Mosman bomb hoax
- Date: 3 August 2011
- Location: Mosman, New South Wales, Australia; 33°50′30″S 151°14′51″E﻿ / ﻿33.8417°S 151.2474°E;
- Cause: Suspected collar bomb
- Suspects: Paul Douglas Peters
- Charges: Aggravated break and enter, detaining for advantage
- Verdict: Guilty
- Convictions: 13.5 years (minimum 10 years)

= Mosman bomb hoax =

2011 bomb hoax in Australia

The Mosman bomb hoax took place in the Lower North Shore Sydney suburb of Mosman, New South Wales, Australia on 3 August 2011. An apparent collar bomb was placed around the neck of 18-year-old student Madeleine Pulver by a balaclava-clad home intruder.

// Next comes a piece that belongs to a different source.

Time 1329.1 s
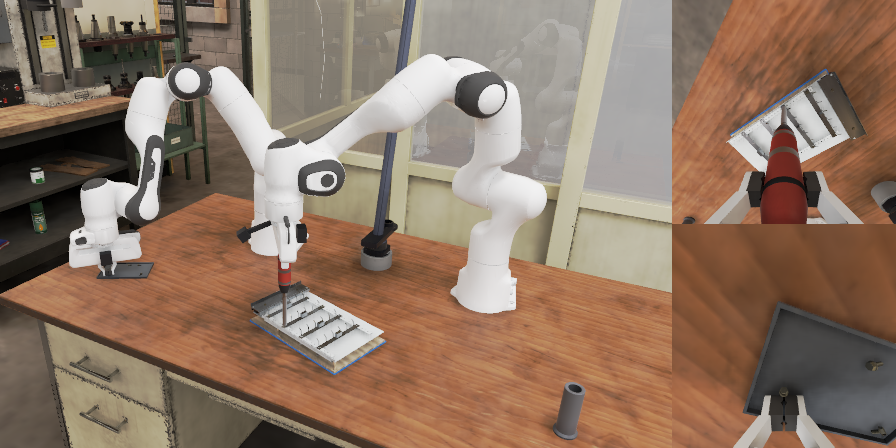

A note attached to the device stated that any attempt to alert law enforcement would "trigger an immediate BRIAN DOUGLAS WELLS event". Brian Wells was a pizza delivery driver who was killed in a bank robbery involving a collar bomb in 2003.

==Investigation==
The dummy device was of such sophistication that it took the Police Rescue & Bomb Disposal Unit almost 10 hours to ascertain that it was not an explosive device, and then to dismantle and remove it, in part with the telephoned assistance of a British Army major who was in Australia for training. The incident, which attracted media attention worldwide, was treated as an extortion investigation.

==Arrest and sentencing==
Paul Douglas Peters, a man with no direct links to the victim or her family, was arrested in Kentucky, United States, after leaving Australia a few days after the incident. Police were unsure of motive, but were not looking for other suspects. Peters was extradited to Australia on 24 September 2011 and was held without bail by New South Wales Police. On 8 March 2012 he pleaded guilty in Sydney's Central Local Court to aggravated break and enter and detaining for advantage. On 20 November 2012, Peters was sentenced to a prison term of 13 years and 6 months, with a non-parole period of 10 years. In sentencing the judge said although Peters had marital and mental health issues, he engaged in a "deliberate act of extortion" and was not in a psychotic state at the time of the offence. Peters appealed his sentence to the NSW Court of Criminal Appeal. On 20 December 2013, the Court unanimously dismissed the appeal.